Don't knock knowledge

Kevin Fong says the experiments at Cern represent science at its finest

September 18, 2008

Sometime last week my radio alarm turned itself on and I found myself waking to the sound of some bloke burbling on about how we shouldn't be wasting money on blue-skies science research and how we should be spending it on solving problems like global warming.

I wondered, transiently, how I had managed to tune in to this fountain of vox pop nonsense before realising, to my utter horror, that the voice belonged to Professor Sir David King, one-time chief scientific adviser to the Government.

Professor King was speaking on Radio 4 in his capacity as the president of the British Association for the Advancement of Science and was precising his opening speech to this year's conference.

The gist of Professor King's interview, if I understood it correctly, was that science and scientists in the 21st century should stop messing about with fundamental questions around Life, The Universe and Everything, and focus upon the more worthy task of saving the planet.

The British science community is only just beginning to emerge from the mushroom cloud and crater left by the big science budget cuts of the mid-1980s. Our participation in international projects such as the Large Hadron Collider is allowing us once more to make science what it should be at its best: bold, audacious and extreme.

It has taken 20 years or so to persuade the Government to relinquish the idea that the only good science is science that makes a profit. And so this notion - that we are wasting money on space exploration and particle physics when there are more immediate problems to address around the globe - comes as a bit of a blow.

Don't get me wrong: in the league table of noble causes, saving the world has got to be right up there. But, as far as I can tell, this is not what science is set up to do and historically this is not how things have ever worked.

Nobody asked Newton how understanding the motions of celestial bodies might avoid the endless warring that ravaged 17th-century Europe. Nor did anyone inquire of Hawking how the Big Bang could help avert the housing crash of the early 1990s. Nor, for that matter, was Darwin asked how evolution was helping with the price of fish.

To state that the science community should focus its attention solely upon the practical problems of the world, rather than mess around with fundamental science, is to suggest that the myriad global ills are somehow its fault - that if the boffins weren't getting so excited about matters of seemingly trivial relevance, if they turned their attention to building something useful for a change, the world would be a cooler and less hungry place.

Worse still, it lets Government and society in general dodge responsibility and pretend that the problem belongs to someone else.

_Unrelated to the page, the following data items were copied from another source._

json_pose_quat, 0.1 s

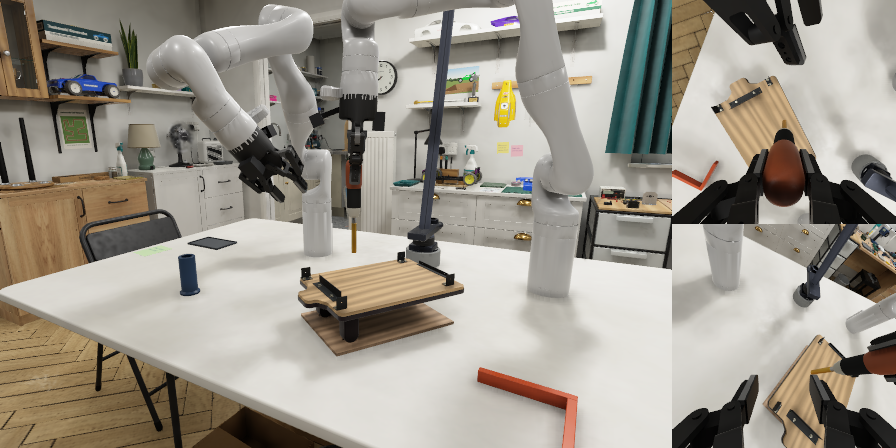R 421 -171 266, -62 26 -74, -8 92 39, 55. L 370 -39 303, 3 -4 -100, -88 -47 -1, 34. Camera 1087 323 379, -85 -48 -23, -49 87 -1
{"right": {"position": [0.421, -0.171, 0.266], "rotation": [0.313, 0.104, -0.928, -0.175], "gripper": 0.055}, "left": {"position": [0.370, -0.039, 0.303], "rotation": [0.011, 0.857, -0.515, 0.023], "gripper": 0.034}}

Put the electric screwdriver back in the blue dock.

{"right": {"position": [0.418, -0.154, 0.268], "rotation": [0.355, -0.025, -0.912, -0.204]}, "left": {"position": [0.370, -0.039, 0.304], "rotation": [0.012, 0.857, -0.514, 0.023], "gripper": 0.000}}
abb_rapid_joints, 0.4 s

Now that is not to say that science does not have a role to play; on the contrary, it has a pretty good track record in making contributions that have improved the lot of mankind. But none of this happened in a directed fashion, and where science has done a great deal of good it has done so mostly serendipitously. The discovery of penicillin, for example, or X-ray imaging were happy accidents whose seed found fertile soil in the minds of people with scientific training.

Had Professor King lived in earlier times - had he advised those in power around 150 years earlier - he would surely have campaigned for a more direct approach to the problems that were apparent in the middle of the 19th century. He might have taken the likes of Swedish Nobel Laureate Svante Arrhenius to task for his esoteric investigation of the origin of the prehistoric ice ages. He might have suggested that John Tyndall stop climbing mountains and refrain from his pursuit of the discipline of geology.

And yet the work of Arrhenius and Tyndall forms the foundation on which much of our under-standing of global warming in the 21st century is built. Back then, nobody could have possibly have known how important this work would prove to be. After all, they had no crystal ball with which to peer into the future. But that's the point, isn't it? Neither do we.

Professor King suggests that the imperative to focus on immediate problems arises from the unique challenges we face in the century to come. But the problems of this century are in many ways the same as those of the last - only more so.

The globe has been warming and the population exploding for more than 100 years. But it took a bunch of esoteric, self-indulgent scientists of the type Sir David is suggesting we do away with to wake us up to those facts.

Why do we spend money on space exploration and particle physics? It's not a bad question and there are plenty of good answers. But let's start with a better one. Why, when the Government talks repeatedly of the importance of science and the supply of scientists to the economy, does science and the funding of scientific research occupy such a minor position on the totem pole of political and budgetary priorities?

Or why does a former chief government scientist, at a time of crisis for the science community and world alike, choose to circle his wagons, form a stockade and shoot inward rather than out?

The Latin verb "scire" forms part of the etymological root of the word science. It means "to know", not "to profit" or "to solve" or "to save". The best thing that science can do at the start of this new and uncertain century is what it has always done: continue to ask questions, generate knowledge and pursue programmes that inspire and deliver the coming generations of scientists that our society will need, whatever the future holds.